Therapy for Chronic Pain and Illness Available Throughout the U.S.

Chronic Pain: Tending to Your Internal Landscape

Maybe you’re constantly reminded of everything you can’t do anymore. You spend your days mourning the vibrant life you had before the pain, or before the diagnosis. You’re exhausted by medical gaslighting—tired of being treated like a machine with a broken part by a system that doesn't see the person inside.

When you live with chronic pain, it feels like your world is shrinking. You aren't just "in pain." Your entire system is stuck in Survival Mode.

Chronic pain and illness don’t have to be your whole identity.

It’s just one part of your landscape. We can help you reshape your life.

Chronic Pain & Illness: Finding Your Way Back to the Open Field

If you live with chronic pain, you are likely exhausted, not just from the symptoms, but from a medical system that treats you like a broken machine. You’ve been gaslit, told your tests are "normal," and left to figure out the rest on your own.

I’ve been there. In 2022, I was diagnosed with Ankylosing Spondylitis (AS). I know what it’s like to feel like your body has staged a rebellion. But I also know that recovery doesn't come from "fixing a part," it comes from understanding your unique mental, physical, and environmental landscape.

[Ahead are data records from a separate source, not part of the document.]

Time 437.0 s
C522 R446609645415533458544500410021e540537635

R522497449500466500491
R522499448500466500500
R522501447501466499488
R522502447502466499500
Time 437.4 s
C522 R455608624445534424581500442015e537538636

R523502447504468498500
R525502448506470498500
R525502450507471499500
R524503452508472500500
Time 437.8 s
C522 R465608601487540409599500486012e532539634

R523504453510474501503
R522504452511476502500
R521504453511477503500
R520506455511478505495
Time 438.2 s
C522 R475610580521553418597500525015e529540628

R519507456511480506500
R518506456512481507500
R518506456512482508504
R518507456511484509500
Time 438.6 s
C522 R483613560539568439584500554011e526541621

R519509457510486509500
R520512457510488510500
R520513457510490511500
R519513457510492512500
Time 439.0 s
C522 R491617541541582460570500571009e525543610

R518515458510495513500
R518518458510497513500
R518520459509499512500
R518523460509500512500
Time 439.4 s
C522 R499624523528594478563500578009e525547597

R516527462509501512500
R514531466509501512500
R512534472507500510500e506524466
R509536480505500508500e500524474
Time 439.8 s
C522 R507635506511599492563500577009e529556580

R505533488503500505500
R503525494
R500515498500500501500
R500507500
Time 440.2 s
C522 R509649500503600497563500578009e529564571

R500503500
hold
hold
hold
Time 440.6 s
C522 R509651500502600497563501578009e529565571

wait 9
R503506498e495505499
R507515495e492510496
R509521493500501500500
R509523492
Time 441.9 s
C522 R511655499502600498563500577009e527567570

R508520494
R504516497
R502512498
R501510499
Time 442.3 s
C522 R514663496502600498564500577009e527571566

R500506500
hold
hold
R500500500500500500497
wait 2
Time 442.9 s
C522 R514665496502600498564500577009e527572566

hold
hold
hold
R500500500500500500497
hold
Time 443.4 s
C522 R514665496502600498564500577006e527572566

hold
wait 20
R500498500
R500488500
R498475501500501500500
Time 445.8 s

A Different Approach to Healing

In my practice, we view your health holistically, as a landscape we map together. We move away from "managing" symptoms and focus on systemic stability.

1. Mapping the "Crash"

Think of your health as a marble on a hill. When you’re stuck in a cycle of pain and fatigue, you are balancing on a narrow ridge. One small stressor, a bad night’s sleep or a busy afternoon, sends that marble rolling into a "Crash Valley." This isn't a failure; it’s a way of forcing you to stay still so it can protect you.

2. Identifying the "Rumble"

Before a crash happens, your body sends out signals, a systemic "hum" or “rumble.” We work together to identify these early warning signs so you can step back before the marble falls.

3. Using Your Landscaping Tools

We look at your whole life (your environment, your history, and your daily habits) to find the tools that make your healthy ground flatter and wider. This is the Person-in-Environment approach: making your world work for your mind and body, not fight against it.

From Survival to Function

Chronic pain is a state of survival. My goal is to help you move back into a state of function, where you have the energy to engage with your life again.

I don’t promise a "cure," but I can help you create your own map and the tools to navigate it. You have spent enough time fighting your body; it’s time to start working with it.

FAQs

Q. "Is this just 'Mind-Over-Matter' or positive thinking?"

No. In fact, it’s the opposite. Chronic pain is a physical reality in your body’s "soil." We don't try to "think" the pain away; we look at the physical and environmental conditions that are making your system feel unsafe. We work on the Landscape, not just the thoughts.

Q. "My doctors say my tests are normal. How can you help?"

Standard medical tests are great at looking for "broken parts," but they often miss the "System Rumble." You can have a perfectly healthy spine and still be stuck in a Crash Valley because your nervous system is prioritizing survival over function. I help you address the system as a whole, rather than just waiting for a test to show a "break."

Q. "How is this different from regular talk therapy?"

In standard therapy, we might talk about your past or your coping skills. In our sessions, we act as Landscapers. We look at your "Person-in-Environment" - how your home, work, history, and biology are all interacting. We identify the specific tools you can use to stabilize your system and prevent the next crash.

Q. "I have a specific diagnosis (like ME/CFS or Fibro). Will this work for me?"

Yes. As someone living with Ankylosing Spondylitis, I understand that specific diagnoses come with physical "path-dependence" - your body has a history it is responding to. We don't ignore your diagnosis; we use it as a map to understand your system’s unique limits and strengths.

Q. "What if I'm currently in a 'Crash'?"

Then that is exactly where we start. We don't wait for you to feel better to do the work. We use that time to identify what pushed the "marble" into the valley and what gentle tools we can use to help you climb back out safely.